Aux termes de ses dernières conclusions notifiée par voie électronique le 23 janvier 2025, M. [W], représenté, demande notamment de :
— lui donner acte de ses protestations et réserves tant sur le principe de sa responsabilité que sur la mesure d’expertise sollicitée,
— désigner un expert compétent en chirurgie viscérale et digestive,
— dire que l’expert devra convoquer les parties et leurs conseils par courrier recommandé avec accusé de réception dans un délai minimal de 4 semaines avant l’accédit,
— enjoindre à chaque partie de communiquer contradictoirement l’intégralité des pièces dont il adresse copie à l’expert, selon bordereau, sans que les parties ne puissent se retrancher derrière le secret médical,
— compléter la mission de l’expert comme proposée dans les conclusions,
— débouter M. [V] de sa demande de provision pour frais d’instance,
— débouter M. [V] de sa demande de condamnation aux frais irrépétibles et aux dépens,
— dire que les frais d’expertise seront à la charge de M. [V],
— laisser à chaque partie la charge de ses propres dépens.

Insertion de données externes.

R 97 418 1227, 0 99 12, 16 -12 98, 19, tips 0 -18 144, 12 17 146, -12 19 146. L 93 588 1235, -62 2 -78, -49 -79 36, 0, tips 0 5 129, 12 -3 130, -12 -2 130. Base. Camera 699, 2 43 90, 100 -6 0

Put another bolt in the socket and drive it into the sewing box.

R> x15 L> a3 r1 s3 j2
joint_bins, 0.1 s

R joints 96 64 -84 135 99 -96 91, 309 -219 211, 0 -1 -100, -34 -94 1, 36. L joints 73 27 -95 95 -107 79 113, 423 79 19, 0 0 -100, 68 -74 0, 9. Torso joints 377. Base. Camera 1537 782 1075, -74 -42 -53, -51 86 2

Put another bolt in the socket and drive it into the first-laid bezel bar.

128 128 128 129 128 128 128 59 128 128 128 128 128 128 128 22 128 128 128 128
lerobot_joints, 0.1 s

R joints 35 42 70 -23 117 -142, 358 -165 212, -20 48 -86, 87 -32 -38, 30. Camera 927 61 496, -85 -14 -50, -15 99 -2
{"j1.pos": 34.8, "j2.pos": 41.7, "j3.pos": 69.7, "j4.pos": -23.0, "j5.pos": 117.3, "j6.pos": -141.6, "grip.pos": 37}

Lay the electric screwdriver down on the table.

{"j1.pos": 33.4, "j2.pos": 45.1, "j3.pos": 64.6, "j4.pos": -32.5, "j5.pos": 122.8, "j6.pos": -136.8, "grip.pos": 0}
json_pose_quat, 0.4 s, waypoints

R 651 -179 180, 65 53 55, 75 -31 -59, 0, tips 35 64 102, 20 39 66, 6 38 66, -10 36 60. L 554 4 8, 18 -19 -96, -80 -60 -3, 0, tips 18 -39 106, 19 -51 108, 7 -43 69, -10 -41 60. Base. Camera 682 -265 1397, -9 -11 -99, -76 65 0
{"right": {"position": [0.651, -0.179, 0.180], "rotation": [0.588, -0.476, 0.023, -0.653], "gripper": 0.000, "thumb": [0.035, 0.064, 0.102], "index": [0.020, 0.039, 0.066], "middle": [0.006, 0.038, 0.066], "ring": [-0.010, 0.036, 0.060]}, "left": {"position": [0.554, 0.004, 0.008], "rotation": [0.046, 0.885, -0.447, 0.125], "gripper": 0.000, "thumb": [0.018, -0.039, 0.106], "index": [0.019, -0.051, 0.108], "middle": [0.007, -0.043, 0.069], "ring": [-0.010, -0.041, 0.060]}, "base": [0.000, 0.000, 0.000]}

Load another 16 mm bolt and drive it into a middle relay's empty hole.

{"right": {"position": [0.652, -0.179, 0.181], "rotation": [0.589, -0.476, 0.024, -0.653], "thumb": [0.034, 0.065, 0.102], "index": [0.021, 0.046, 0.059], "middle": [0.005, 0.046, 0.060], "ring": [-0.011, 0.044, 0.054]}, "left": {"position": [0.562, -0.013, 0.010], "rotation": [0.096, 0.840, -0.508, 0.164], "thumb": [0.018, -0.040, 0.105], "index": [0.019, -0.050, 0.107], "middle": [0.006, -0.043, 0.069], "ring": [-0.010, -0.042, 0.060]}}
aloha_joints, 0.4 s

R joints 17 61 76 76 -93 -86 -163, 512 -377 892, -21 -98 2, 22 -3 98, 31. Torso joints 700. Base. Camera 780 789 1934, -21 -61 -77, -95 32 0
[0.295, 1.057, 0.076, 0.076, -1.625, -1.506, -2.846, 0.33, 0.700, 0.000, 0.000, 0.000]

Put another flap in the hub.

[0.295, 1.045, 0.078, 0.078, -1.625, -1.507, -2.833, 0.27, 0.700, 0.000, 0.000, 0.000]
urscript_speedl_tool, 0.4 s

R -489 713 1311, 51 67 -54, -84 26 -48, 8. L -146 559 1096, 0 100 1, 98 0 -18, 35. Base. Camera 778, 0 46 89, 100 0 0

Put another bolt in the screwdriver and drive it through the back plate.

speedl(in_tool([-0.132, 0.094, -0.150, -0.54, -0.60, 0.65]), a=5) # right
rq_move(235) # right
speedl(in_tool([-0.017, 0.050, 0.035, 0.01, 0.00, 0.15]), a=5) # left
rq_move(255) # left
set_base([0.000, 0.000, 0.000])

Représenté par son avocat, soutenant ses conclusions notifiées par voie électronique le 4 décembre 2024, M. [G] demande notamment de :
— lui donner acte de ses protestations et réserves sur les faits exposés dans l’assignation, sur la mise en cause de sa responsabilité et qu’il s’en rapporte à justice en ce qui concerne la mesure d’instruction sollicitée,
— confier à l’expert commis la mission proposée dans ses conclusions,
— ordonner à M. [V], de faire l’avance des frais d’expertise en procédant à la consignation de la provision à valoir sur les frais de l’expert,
— débouter M. [V] de sa demande de condamnation à lui verser, in solidum avec les autres défendeurs la somme de 3 000 euros à titre de provision pour frais d’instance,
— débouter M. [V] de sa demande de condamnation à lui verser, in solidum avec les autres défendeurs la somme de 2 000 euros à titre de frais irrépétibles non compris dans les dépens,
— laisser à la charge de M. [V] la charge des dépens de la présente instance.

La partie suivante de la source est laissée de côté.